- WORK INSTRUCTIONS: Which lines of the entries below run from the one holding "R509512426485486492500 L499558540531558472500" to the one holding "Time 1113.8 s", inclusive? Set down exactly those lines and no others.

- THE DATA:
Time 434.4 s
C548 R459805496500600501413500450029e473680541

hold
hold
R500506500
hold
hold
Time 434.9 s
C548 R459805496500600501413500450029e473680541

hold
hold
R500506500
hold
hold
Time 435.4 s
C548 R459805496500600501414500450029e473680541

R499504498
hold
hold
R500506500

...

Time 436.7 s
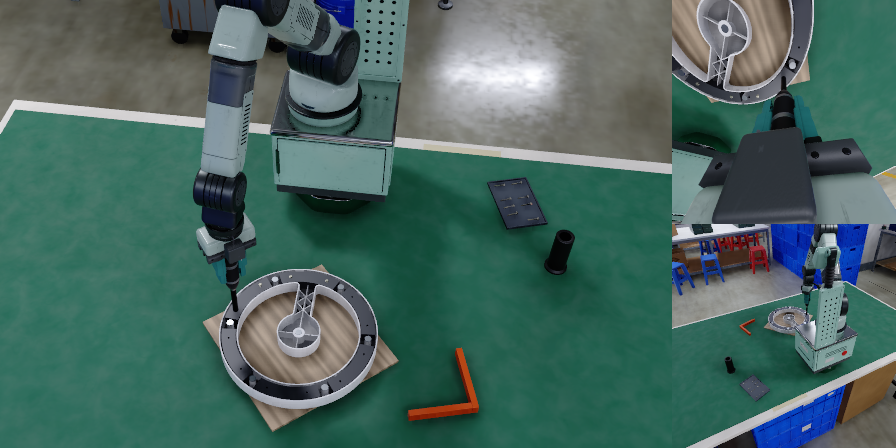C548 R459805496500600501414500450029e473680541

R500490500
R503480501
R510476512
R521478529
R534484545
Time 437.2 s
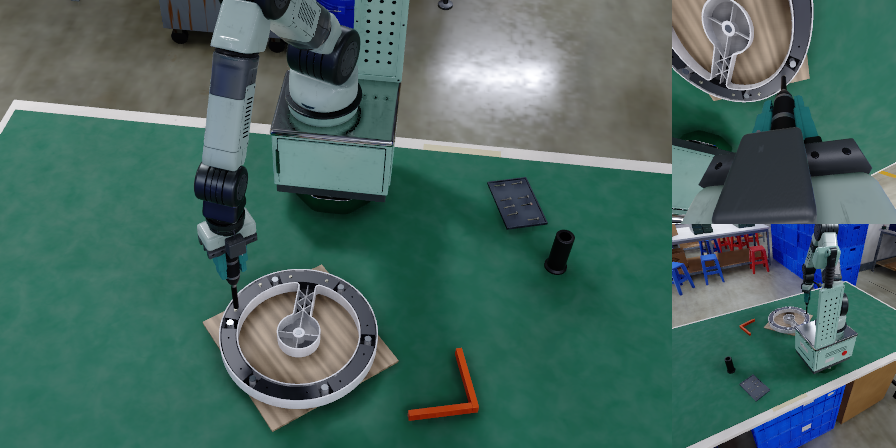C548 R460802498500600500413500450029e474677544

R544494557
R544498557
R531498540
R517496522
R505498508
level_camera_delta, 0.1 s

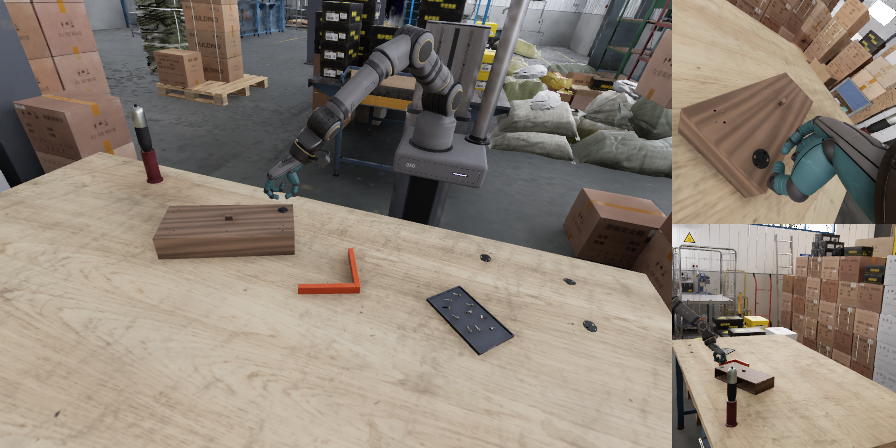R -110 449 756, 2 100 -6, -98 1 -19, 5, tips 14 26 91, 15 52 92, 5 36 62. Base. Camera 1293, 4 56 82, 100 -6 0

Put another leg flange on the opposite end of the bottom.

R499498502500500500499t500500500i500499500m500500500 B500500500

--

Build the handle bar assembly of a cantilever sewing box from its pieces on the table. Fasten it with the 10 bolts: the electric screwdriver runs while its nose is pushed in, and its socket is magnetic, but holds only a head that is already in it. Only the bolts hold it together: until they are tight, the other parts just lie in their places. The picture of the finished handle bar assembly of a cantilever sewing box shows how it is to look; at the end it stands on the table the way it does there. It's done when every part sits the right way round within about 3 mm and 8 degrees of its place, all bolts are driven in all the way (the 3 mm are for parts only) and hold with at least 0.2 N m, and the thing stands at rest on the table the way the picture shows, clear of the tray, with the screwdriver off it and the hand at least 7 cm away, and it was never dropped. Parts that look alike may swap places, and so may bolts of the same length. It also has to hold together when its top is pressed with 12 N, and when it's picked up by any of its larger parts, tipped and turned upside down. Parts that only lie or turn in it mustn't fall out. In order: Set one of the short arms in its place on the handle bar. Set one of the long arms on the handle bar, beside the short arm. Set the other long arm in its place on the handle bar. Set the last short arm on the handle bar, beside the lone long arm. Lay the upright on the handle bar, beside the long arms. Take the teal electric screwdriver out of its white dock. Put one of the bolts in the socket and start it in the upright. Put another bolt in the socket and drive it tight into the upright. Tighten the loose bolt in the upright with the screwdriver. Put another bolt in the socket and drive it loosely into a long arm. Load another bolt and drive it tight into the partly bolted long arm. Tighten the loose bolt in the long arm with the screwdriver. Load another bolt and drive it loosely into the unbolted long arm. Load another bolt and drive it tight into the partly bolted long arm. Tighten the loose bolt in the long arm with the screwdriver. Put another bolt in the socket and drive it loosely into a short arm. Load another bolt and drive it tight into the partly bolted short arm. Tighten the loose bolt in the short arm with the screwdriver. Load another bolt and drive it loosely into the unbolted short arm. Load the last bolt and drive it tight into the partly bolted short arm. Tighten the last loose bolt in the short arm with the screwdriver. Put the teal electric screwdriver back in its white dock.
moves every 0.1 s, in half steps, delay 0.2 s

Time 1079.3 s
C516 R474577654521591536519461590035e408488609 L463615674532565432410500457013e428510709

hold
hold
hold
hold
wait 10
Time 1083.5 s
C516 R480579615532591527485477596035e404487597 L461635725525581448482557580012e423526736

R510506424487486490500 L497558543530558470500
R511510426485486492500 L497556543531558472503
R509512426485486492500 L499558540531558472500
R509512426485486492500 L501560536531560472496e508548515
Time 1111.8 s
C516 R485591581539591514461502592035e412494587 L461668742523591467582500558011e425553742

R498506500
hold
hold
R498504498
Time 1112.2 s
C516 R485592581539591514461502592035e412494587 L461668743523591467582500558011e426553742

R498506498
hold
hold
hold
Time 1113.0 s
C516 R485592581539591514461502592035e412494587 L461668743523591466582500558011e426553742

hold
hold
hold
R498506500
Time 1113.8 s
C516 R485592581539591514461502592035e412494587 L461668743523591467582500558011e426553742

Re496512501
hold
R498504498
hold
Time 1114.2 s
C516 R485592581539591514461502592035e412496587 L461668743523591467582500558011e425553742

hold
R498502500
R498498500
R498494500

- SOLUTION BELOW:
R509512426485486492500 L499558540531558472500
R509512426485486492500 L501560536531560472496e508548515
Time 1111.8 s
C516 R485591581539591514461502592035e412494587 L461668742523591467582500558011e425553742

R498506500
hold
hold
R498504498
Time 1112.2 s
C516 R485592581539591514461502592035e412494587 L461668743523591467582500558011e426553742

R498506498
hold
hold
hold
Time 1113.0 s
C516 R485592581539591514461502592035e412494587 L461668743523591466582500558011e426553742

hold
hold
hold
R498506500
Time 1113.8 s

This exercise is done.